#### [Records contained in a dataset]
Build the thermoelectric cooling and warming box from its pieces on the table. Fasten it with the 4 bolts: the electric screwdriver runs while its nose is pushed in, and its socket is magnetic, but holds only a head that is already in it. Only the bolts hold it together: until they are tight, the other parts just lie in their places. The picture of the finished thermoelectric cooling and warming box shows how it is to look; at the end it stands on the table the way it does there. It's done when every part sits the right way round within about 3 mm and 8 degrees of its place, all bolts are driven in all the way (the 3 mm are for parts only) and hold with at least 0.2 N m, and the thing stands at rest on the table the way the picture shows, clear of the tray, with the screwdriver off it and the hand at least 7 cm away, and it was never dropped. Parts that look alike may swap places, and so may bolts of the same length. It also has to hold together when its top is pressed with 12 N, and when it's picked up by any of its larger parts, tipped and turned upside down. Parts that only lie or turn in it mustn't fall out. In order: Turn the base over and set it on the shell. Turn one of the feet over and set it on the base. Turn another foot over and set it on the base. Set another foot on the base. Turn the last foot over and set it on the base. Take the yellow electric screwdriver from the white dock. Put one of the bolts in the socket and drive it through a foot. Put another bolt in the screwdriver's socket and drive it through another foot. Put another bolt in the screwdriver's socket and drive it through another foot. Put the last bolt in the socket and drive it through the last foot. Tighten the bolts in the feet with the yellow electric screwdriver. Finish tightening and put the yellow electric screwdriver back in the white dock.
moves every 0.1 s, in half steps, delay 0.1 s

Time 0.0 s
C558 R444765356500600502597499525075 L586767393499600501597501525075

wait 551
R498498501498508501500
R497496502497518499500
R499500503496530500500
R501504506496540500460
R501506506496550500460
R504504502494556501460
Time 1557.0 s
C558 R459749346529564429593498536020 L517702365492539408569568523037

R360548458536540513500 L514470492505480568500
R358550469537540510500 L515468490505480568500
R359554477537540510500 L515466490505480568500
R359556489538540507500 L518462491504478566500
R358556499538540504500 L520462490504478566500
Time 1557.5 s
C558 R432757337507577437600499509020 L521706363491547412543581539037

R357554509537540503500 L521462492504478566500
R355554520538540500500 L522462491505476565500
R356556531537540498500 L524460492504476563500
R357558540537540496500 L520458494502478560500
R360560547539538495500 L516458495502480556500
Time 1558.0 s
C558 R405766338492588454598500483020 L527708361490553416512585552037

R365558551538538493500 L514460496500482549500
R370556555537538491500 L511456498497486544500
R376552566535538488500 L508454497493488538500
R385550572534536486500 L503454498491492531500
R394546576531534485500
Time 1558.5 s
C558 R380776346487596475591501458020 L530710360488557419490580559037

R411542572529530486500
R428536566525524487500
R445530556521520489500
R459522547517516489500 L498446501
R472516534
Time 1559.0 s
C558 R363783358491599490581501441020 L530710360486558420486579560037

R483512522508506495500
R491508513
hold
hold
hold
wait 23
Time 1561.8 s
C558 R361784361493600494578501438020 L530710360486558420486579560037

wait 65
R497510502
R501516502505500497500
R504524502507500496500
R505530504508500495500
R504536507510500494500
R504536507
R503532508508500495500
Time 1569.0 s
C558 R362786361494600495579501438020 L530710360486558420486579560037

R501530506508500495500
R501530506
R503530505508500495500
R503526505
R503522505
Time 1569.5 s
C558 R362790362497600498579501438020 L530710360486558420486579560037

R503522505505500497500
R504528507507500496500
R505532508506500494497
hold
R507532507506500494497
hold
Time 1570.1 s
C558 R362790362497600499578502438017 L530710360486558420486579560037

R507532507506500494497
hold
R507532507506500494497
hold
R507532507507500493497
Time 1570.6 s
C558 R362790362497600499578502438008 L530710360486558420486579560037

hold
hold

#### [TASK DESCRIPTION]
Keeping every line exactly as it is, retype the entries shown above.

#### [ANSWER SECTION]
Build the thermoelectric cooling and warming box from its pieces on the table. Fasten it with the 4 bolts: the electric screwdriver runs while its nose is pushed in, and its socket is magnetic, but holds only a head that is already in it. Only the bolts hold it together: until they are tight, the other parts just lie in their places. The picture of the finished thermoelectric cooling and warming box shows how it is to look; at the end it stands on the table the way it does there. It's done when every part sits the right way round within about 3 mm and 8 degrees of its place, all bolts are driven in all the way (the 3 mm are for parts only) and hold with at least 0.2 N m, and the thing stands at rest on the table the way the picture shows, clear of the tray, with the screwdriver off it and the hand at least 7 cm away, and it was never dropped. Parts that look alike may swap places, and so may bolts of the same length. It also has to hold together when its top is pressed with 12 N, and when it's picked up by any of its larger parts, tipped and turned upside down. Parts that only lie or turn in it mustn't fall out. In order: Turn the base over and set it on the shell. Turn one of the feet over and set it on the base. Turn another foot over and set it on the base. Set another foot on the base. Turn the last foot over and set it on the base. Take the yellow electric screwdriver from the white dock. Put one of the bolts in the socket and drive it through a foot. Put another bolt in the screwdriver's socket and drive it through another foot. Put another bolt in the screwdriver's socket and drive it through another foot. Put the last bolt in the socket and drive it through the last foot. Tighten the bolts in the feet with the yellow electric screwdriver. Finish tightening and put the yellow electric screwdriver back in the white dock.
moves every 0.1 s, in half steps, delay 0.1 s

Time 0.0 s
C558 R444765356500600502597499525075 L586767393499600501597501525075

wait 551
R498498501498508501500
R497496502497518499500
R499500503496530500500
R501504506496540500460
R501506506496550500460
R504504502494556501460
Time 1557.0 s
C558 R459749346529564429593498536020 L517702365492539408569568523037

R360548458536540513500 L514470492505480568500
R358550469537540510500 L515468490505480568500
R359554477537540510500 L515466490505480568500
R359556489538540507500 L518462491504478566500
R358556499538540504500 L520462490504478566500
Time 1557.5 s
C558 R432757337507577437600499509020 L521706363491547412543581539037

R357554509537540503500 L521462492504478566500
R355554520538540500500 L522462491505476565500
R356556531537540498500 L524460492504476563500
R357558540537540496500 L520458494502478560500
R360560547539538495500 L516458495502480556500
Time 1558.0 s
C558 R405766338492588454598500483020 L527708361490553416512585552037

R365558551538538493500 L514460496500482549500
R370556555537538491500 L511456498497486544500
R376552566535538488500 L508454497493488538500
R385550572534536486500 L503454498491492531500
R394546576531534485500
Time 1558.5 s
C558 R380776346487596475591501458020 L530710360488557419490580559037

R411542572529530486500
R428536566525524487500
R445530556521520489500
R459522547517516489500 L498446501
R472516534
Time 1559.0 s
C558 R363783358491599490581501441020 L530710360486558420486579560037

R483512522508506495500
R491508513
hold
hold
hold
wait 23
Time 1561.8 s
C558 R361784361493600494578501438020 L530710360486558420486579560037

wait 65
R497510502
R501516502505500497500
R504524502507500496500
R505530504508500495500
R504536507510500494500
R504536507
R503532508508500495500
Time 1569.0 s
C558 R362786361494600495579501438020 L530710360486558420486579560037

R501530506508500495500
R501530506
R503530505508500495500
R503526505
R503522505
Time 1569.5 s
C558 R362790362497600498579501438020 L530710360486558420486579560037

R503522505505500497500
R504528507507500496500
R505532508506500494497
hold
R507532507506500494497
hold
Time 1570.1 s
C558 R362790362497600499578502438017 L530710360486558420486579560037

R507532507506500494497
hold
R507532507506500494497
hold
R507532507507500493497
Time 1570.6 s
C558 R362790362497600499578502438008 L530710360486558420486579560037

hold
hold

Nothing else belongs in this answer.